A simpler option, if words are separated only by spaces, would separate them using split, replace what you need and then add again:

let texto = "troquei minha carroça por um carro";
let partes = texto.split(' '); // separar por espaços
for (let i = 0; i < partes.length; i++) {
    if (partes[i] === 'carro') {
        partes[i] = 'barco';
        break; // se já encontrei, não preciso continuar procurando
    }
}

// juntar com espaços
console.log(partes.join(' ')); // troquei minha carroça por um barco

But of course, if you have commas, punctuation and others, then it doesn’t work anymore, and you would end up going back to the same problem: detecting which characters are parts of a word, including accents and "ç," and maybe it’s not even worth breaking, because it would have to use some complex regex that excludes accented letters, etc.
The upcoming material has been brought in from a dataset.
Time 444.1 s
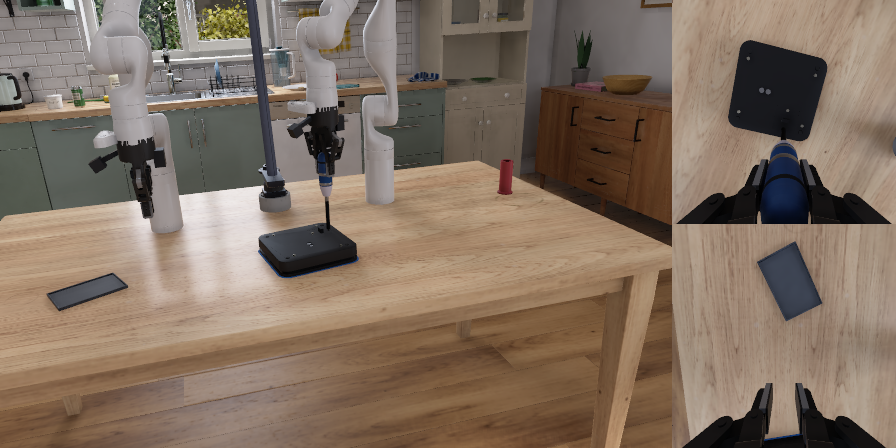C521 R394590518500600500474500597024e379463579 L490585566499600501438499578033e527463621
Or, you can choose a simplified list of separators (e.g., space, period, exclamation, question mark and comma):

let texto = "troquei minha carroça por um carro, uma moto e um caminhão";
let partes = texto.split(/([ ,.!?]+)/);
for (let i = 0; i < partes.length; i++) {
    if (partes[i] === 'carro') {
        partes[i] = 'barco';
        break; // se já encontrei, não preciso continuar procurando
    }
}

console.log(partes.join('')); // troquei minha carroça por um barco, uma moto e um caminhão

In the regex used in split I put everything in parentheses, forming a catch group. With this, separators are also placed in the array partes, so I can put it all together in the end. But this is true if you know all the characters that are between the words, then you have to include them all in the split.

Browser other questions tagged javascript node.js regex

You are not signed in. Login or sign up in order to post.

by Leo Letto • **3,303** points · Answer 1 · 2021-03-23T12:13:08+00:00

When using the /g as a flag, you are specifying to search across the "global" string and replace, you could simply not put g as a flag, this forces regex to return only the first found result.

let texto = "troquei meu carro por um outro carro uma carroça"
console.log(texto.replace(/carro/, 'barco'))

This site is very interesting to test regex and understand the meaning of home part of the written expression.